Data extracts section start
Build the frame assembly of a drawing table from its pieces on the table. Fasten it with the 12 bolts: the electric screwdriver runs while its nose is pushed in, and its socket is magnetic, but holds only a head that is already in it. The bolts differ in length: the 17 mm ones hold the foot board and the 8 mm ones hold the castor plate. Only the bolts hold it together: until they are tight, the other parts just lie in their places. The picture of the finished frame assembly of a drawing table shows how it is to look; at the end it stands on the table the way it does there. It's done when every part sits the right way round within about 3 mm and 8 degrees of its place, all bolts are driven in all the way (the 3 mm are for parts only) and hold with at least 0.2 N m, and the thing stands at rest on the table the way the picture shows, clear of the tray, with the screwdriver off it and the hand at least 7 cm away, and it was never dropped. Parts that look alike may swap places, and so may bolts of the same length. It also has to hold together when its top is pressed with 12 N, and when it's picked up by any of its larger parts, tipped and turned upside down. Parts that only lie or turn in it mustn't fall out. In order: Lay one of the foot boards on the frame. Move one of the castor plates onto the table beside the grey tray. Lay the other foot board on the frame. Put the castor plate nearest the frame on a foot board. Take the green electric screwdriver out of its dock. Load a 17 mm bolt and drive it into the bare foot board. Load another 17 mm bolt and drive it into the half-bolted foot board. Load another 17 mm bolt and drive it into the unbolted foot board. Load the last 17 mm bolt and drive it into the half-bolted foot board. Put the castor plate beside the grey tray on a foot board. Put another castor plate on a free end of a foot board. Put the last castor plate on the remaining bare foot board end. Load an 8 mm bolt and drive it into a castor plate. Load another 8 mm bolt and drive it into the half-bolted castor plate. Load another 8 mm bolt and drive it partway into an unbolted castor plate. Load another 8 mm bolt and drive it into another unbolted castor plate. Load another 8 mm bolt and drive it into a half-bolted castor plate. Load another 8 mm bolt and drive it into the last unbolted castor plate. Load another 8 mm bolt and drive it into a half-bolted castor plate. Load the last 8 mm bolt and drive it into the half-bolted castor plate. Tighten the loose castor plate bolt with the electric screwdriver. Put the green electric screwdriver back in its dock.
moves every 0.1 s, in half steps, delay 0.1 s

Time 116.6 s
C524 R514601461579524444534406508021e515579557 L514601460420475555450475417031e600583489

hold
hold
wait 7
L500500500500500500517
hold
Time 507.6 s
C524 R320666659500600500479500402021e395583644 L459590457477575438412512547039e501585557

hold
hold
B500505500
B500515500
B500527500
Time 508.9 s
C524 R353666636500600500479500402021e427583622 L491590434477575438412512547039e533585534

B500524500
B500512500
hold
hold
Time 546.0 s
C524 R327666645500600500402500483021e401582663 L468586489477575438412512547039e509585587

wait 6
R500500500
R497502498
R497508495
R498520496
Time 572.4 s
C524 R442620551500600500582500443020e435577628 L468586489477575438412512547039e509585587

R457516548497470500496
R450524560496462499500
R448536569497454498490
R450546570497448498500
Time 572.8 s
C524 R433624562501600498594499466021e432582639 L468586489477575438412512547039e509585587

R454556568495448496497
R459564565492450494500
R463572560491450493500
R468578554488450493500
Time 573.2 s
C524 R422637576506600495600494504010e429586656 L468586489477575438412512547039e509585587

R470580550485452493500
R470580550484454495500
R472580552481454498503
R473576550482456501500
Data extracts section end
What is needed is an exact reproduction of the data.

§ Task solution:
Build the frame assembly of a drawing table from its pieces on the table. Fasten it with the 12 bolts: the electric screwdriver runs while its nose is pushed in, and its socket is magnetic, but holds only a head that is already in it. The bolts differ in length: the 17 mm ones hold the foot board and the 8 mm ones hold the castor plate. Only the bolts hold it together: until they are tight, the other parts just lie in their places. The picture of the finished frame assembly of a drawing table shows how it is to look; at the end it stands on the table the way it does there. It's done when every part sits the right way round within about 3 mm and 8 degrees of its place, all bolts are driven in all the way (the 3 mm are for parts only) and hold with at least 0.2 N m, and the thing stands at rest on the table the way the picture shows, clear of the tray, with the screwdriver off it and the hand at least 7 cm away, and it was never dropped. Parts that look alike may swap places, and so may bolts of the same length. It also has to hold together when its top is pressed with 12 N, and when it's picked up by any of its larger parts, tipped and turned upside down. Parts that only lie or turn in it mustn't fall out. In order: Lay one of the foot boards on the frame. Move one of the castor plates onto the table beside the grey tray. Lay the other foot board on the frame. Put the castor plate nearest the frame on a foot board. Take the green electric screwdriver out of its dock. Load a 17 mm bolt and drive it into the bare foot board. Load another 17 mm bolt and drive it into the half-bolted foot board. Load another 17 mm bolt and drive it into the unbolted foot board. Load the last 17 mm bolt and drive it into the half-bolted foot board. Put the castor plate beside the grey tray on a foot board. Put another castor plate on a free end of a foot board. Put the last castor plate on the remaining bare foot board end. Load an 8 mm bolt and drive it into a castor plate. Load another 8 mm bolt and drive it into the half-bolted castor plate. Load another 8 mm bolt and drive it partway into an unbolted castor plate. Load another 8 mm bolt and drive it into another unbolted castor plate. Load another 8 mm bolt and drive it into a half-bolted castor plate. Load another 8 mm bolt and drive it into the last unbolted castor plate. Load another 8 mm bolt and drive it into a half-bolted castor plate. Load the last 8 mm bolt and drive it into the half-bolted castor plate. Tighten the loose castor plate bolt with the electric screwdriver. Put the green electric screwdriver back in its dock.
moves every 0.1 s, in half steps, delay 0.1 s

Time 116.6 s
C524 R514601461579524444534406508021e515579557 L514601460420475555450475417031e600583489

hold
hold
wait 7
L500500500500500500517
hold
Time 507.6 s
C524 R320666659500600500479500402021e395583644 L459590457477575438412512547039e501585557

hold
hold
B500505500
B500515500
B500527500
Time 508.9 s
C524 R353666636500600500479500402021e427583622 L491590434477575438412512547039e533585534

B500524500
B500512500
hold
hold
Time 546.0 s
C524 R327666645500600500402500483021e401582663 L468586489477575438412512547039e509585587

wait 6
R500500500
R497502498
R497508495
R498520496
Time 572.4 s
C524 R442620551500600500582500443020e435577628 L468586489477575438412512547039e509585587

R457516548497470500496
R450524560496462499500
R448536569497454498490
R450546570497448498500
Time 572.8 s
C524 R433624562501600498594499466021e432582639 L468586489477575438412512547039e509585587

R454556568495448496497
R459564565492450494500
R463572560491450493500
R468578554488450493500
Time 573.2 s
C524 R422637576506600495600494504010e429586656 L468586489477575438412512547039e509585587

R470580550485452493500
R470580550484454495500
R472580552481454498503
R473576550482456501500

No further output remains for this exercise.